Il était environ 18h45, mardi soir, quand Marie rentre chez elle, dans le 19ème arrondissement de Paris. En chemin, boulevard de la Villette, un homme ne la lâche pas : gestes déplacés, bruits obscènes, sifflements. Excédée, la jeune femme de 22 ans lui répond et l'insulte. "Pas de chance, c'était pas le premier de journée et j'étais fatiguée. J'ai donc lâché un 'Ta gueule', en traçant ma route", a-t-elle expliqué dans une publication Facebook.
"J'ai refusé d'être rabaissée". Au Parisien, Marie a précisé qu'elle ne pensait pas que l'homme l'avait entendue. Il la poursuit, saisit un cendrier sur la table de la terrasse d'un café de la rue Burnouf et le lance sur la jeune femme. Marie l'insulte : "J'avais la haine, j'ai refusé d'être rabaissée, c'était humiliant". C'est alors que l'homme s'approche. "J'ai refusé de baisser le regard, je l'ai regardé droit dans les yeux, je n'allais pas m'excuser", s'est-elle indignée.
"Ça a vrillé en quelques secondes". L'homme la frappe en plein visage. Au Parisien, Marie explique avoir l'arcade sourcilière et la pommette enflées. "J'avais mal, ça a tellement vrillé en quelques secondes, je ne m'en suis pas rendu compte tout de suite". Tandis que le harceleur reprend sa route, des clients l'interceptent. "Il hurlait", se souvient Marie. Choquée, la jeune femme rentre chez elle et revient vingt minutes plus tard sur la terrasse du café. "Les gens ont afflué, pour m'apporter leur soutien, pour me calmer et me dire qu'ils pourraient témoigner", se rappelle Marie.
Ouverture d'une enquête par le parquet de Paris. La jeune femme, reconnaissante envers les clients du café, s'est vu prescrire un jour d'ITT (interruption totale de travail). Le patron du bistrot lui a donné spontanément la vidéo et l'a emmenée déposer plainte. "J’ai beaucoup de chance d’avoir pu récupérer la vidéo, c’est un bon outil pour le combat des femmes", reconnait-elle. "Le problème, c'est l'insécurité systématique que font subir les hommes aux femmes. Certains hommes pensent que la rue leur appartient et qu'on n'a rien à y faire".

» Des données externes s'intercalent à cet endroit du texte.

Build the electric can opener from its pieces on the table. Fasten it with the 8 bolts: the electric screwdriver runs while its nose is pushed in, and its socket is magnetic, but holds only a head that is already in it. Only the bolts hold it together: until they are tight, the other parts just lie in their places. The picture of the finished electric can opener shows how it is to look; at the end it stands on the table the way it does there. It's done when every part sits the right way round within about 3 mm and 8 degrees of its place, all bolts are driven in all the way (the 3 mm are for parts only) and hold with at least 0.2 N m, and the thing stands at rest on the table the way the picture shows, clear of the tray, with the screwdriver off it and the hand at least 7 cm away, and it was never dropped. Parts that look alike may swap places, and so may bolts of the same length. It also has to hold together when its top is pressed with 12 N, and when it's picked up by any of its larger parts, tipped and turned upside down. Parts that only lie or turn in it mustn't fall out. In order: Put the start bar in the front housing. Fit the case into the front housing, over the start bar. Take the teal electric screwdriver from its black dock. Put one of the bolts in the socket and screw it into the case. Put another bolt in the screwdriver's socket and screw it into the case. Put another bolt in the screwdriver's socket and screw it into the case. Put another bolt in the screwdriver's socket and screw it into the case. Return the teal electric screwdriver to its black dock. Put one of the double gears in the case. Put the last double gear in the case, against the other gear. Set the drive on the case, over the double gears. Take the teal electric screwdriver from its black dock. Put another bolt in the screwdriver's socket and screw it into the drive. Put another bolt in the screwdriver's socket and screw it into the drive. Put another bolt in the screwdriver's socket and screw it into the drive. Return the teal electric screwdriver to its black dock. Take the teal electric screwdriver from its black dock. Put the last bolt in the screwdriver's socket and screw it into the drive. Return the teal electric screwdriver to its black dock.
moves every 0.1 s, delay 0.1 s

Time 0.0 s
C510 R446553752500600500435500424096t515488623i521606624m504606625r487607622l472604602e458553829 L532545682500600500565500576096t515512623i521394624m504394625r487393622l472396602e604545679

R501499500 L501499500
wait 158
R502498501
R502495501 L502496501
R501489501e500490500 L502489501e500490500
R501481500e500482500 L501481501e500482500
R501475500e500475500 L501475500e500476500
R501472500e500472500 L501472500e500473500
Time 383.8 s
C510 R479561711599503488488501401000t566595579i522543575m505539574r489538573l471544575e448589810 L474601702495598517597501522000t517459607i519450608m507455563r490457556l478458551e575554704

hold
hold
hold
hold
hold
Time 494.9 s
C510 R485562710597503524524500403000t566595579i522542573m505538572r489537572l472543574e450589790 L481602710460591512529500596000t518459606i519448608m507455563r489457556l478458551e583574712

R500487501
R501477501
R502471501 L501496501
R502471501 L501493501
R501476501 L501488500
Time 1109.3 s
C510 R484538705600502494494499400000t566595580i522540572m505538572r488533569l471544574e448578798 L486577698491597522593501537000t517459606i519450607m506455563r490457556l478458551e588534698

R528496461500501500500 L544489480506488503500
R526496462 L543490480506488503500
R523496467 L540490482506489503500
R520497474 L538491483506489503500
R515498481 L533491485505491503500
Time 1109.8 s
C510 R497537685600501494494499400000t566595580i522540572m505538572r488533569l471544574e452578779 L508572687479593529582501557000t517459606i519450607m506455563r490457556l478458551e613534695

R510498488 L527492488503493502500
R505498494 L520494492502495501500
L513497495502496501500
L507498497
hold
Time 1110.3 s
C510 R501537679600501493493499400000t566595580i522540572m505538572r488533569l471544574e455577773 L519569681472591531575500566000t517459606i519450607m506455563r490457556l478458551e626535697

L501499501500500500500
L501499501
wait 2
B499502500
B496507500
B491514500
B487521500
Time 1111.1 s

Lundi, le parquet de Paris a ouvert une enquête après la plainte déposée par Marie. L'enquête de flagrance a été confiée au commissariat du 19 ème arrondissement pour des faits qualifiés de harcèlement sexuel et violences avec arme, - en l'occurrence un jet de cendrier vers la plaignante.
Pour Marlène Schiappa, "l'enjeu est grave"
"L'enjeu est grave : c'est celui de la liberté des femmes de circuler librement dans l'espace public", a commenté Marlène Schiappa dans un entretien publié dimanche sur le site internet du Parisien. "Le droit actuel sanctionne (le) type d'agression" dont a été victime Marie Laguerre", rappelle-t-elle. Mais, ajoute-t-elle, "la grande nouveauté est que la loi va permettre d'agir en amont pour empêcher la gradation de la violence". "C'est primordial : en interdisant le harcèlement de rue, en sanctionnant par une amende de classe 4 les outrages sexistes, on abaisse le seuil de tolérance, on dit qu'il n'y a plus de fatalité", explique la secrétaire d'État.
Marlène Schiappa assure que "les premières amendes devraient être mises à l'automne". Le projet de loi contre les violences sexistes et sexuelles, voté en mai par l'Assemblée, vise à créer un "outrage sexiste" pour le harcèlement de rue, passible de 90 euros minimum d'amende immédiate.